I stand abruptly. I can’t look at him. Can’t look at his bed. Can’t breathe his citrusy air anymore. I stumble out of his room, shove on a pair of shoes, and hurry outside. I need . . . I need . . . I need a
stone
.

But I’m too close to the house. Its lights are illuminated as though it’s watching me. Judging me.

I can’t stand it. I have to get away. I jog along the stream through the pines, toward the cave. The wind sluices over my recently cut hair and tunnels down the arms of my green Koru T-shirt—the one Dad bought me for Christmas. The one that Annie said brings out my eyes in a wicked cool way and had Jace staring extra hard at me.

A stupid tear hovers in the corner of my eye, but I swipe it away as I duck into the cave.

The glowworms are extremely bright, but their magic takes a while to settle over me. When it finally does, I feel like I’m standing on the edge of that cliff again, about to fall. Thrills zip up my middle, stirring my cock.

I raise my arms and stand on my tippy toes to imagine the rush of falling into the stars.

Every inch of my skin tickles with shivers just like the last time I came here when Jace was at the creek, singing . . .

I drop my arms and snap out of the memory. It doesn’t matter anyway. He didn’t even know I was listening.

I sit on the floor of the cave, pick up a smooth stone, and hug my knees, willing the glowworms to rearrange themselves into an answer. An answer to my questions.
How do I stop feeling like this? How do I stop that voice in my head that lies to me and tries to confuse me all the time?

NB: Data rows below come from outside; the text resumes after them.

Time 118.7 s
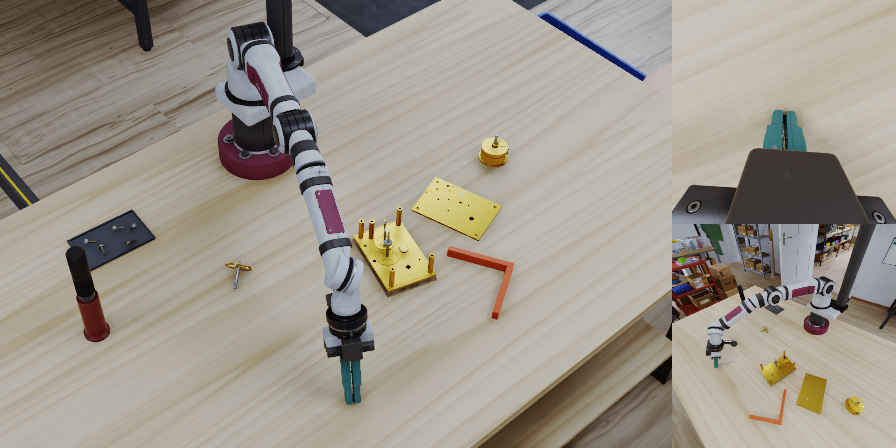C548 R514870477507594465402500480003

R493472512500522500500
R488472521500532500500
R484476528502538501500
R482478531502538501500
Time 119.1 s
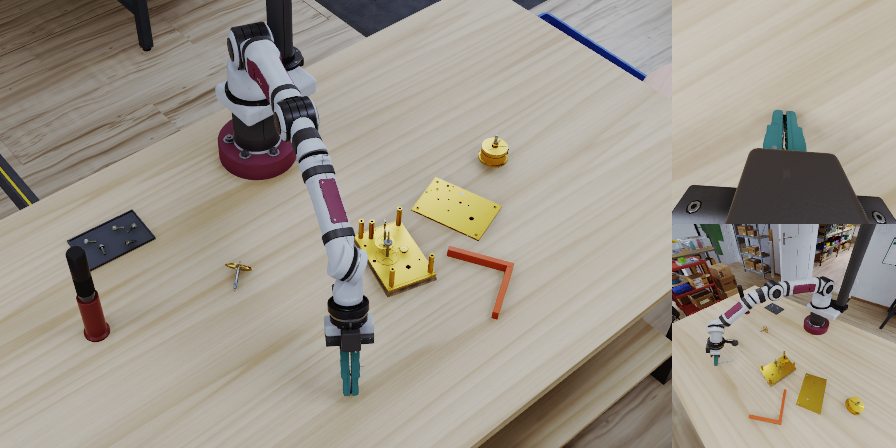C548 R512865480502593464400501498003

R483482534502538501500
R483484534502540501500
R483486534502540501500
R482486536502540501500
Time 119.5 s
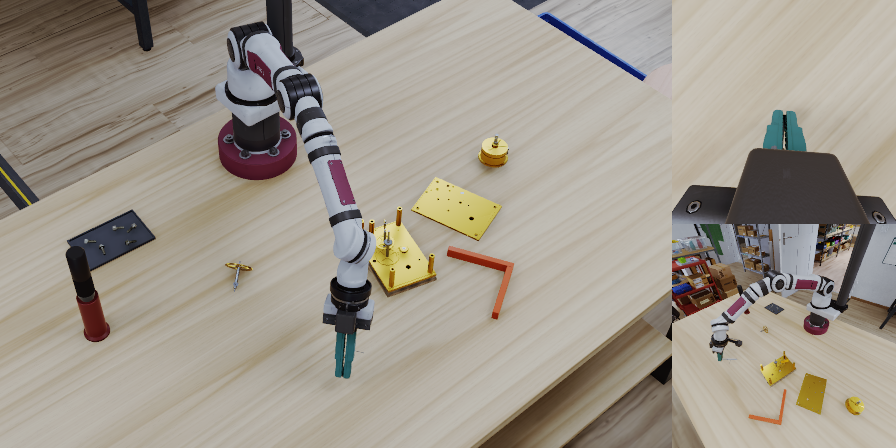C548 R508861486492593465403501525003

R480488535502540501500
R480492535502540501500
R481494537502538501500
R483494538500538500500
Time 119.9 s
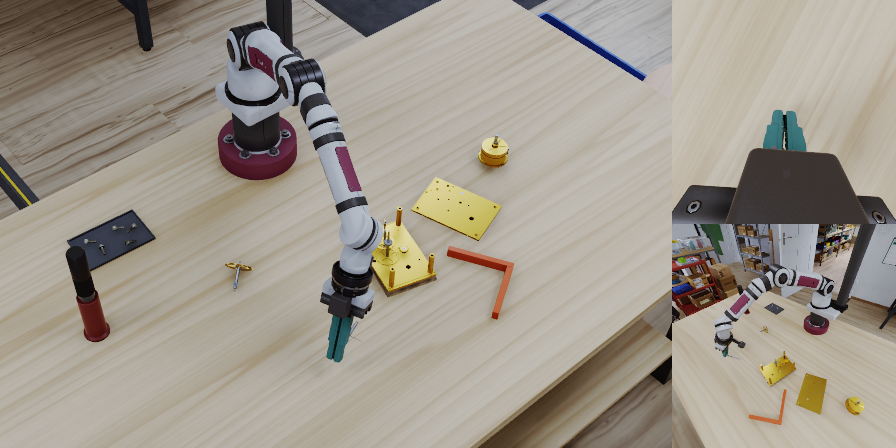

The worms don’t move. Neither do I.
Not for a long time. I feel the heat of Jace’s whisper before I hear it. “You’re supposed to be at my beck and call.”

I don’t turn around. “What do you want?”

“Why are you hiding?”

“I’m not.” I grip my stone harder.

He settles next to me, hugging his knees too. His arm bumps against mine, but I continue staring at the glowing green walls. “Why aren’t we friends?” he asks. “Why do we pretend we don’t like each other?”

“You give me a dirty look every morning. You tell me.”

I hear him shrug. “I don’t know. It’s easier.” He turns to look at me. His hot gaze on my cheek pulls me to face him, but I resist. “I know we were forced into each other’s lives, but, I mean, I would have chosen you if I’d had the chance.”

My breath hitches, and a shy smile stretches his lips.

“I mean, if I hadn’t known you,” he says, “and you stopped to talk to me that first time at school? I would’ve tried harder to hang out with you. I mean, you were odd.” At this, he laughs softly. “I was surprised by the nose butt to my knee, but I liked you. And the
Music Rocks
T-shirt you wore is sort of funny now that I know you.”

“I don’t remember the T-shirt.” The stone falls from my sweaty grip and I fumble for it again.

I would have chosen you.

My heart races as his words skate over every inch of my skin.

“What do you say, Cooper?”

I’m too fast to grab the hand he offers, and I hold it too tightly. I’m scared he can somehow hear that traitorous, whispering voice through my touch and he will quickly let me go. “Can we keep the dirty looks?” I ask.

He laughs. “With you, I think it’d be hard not to.”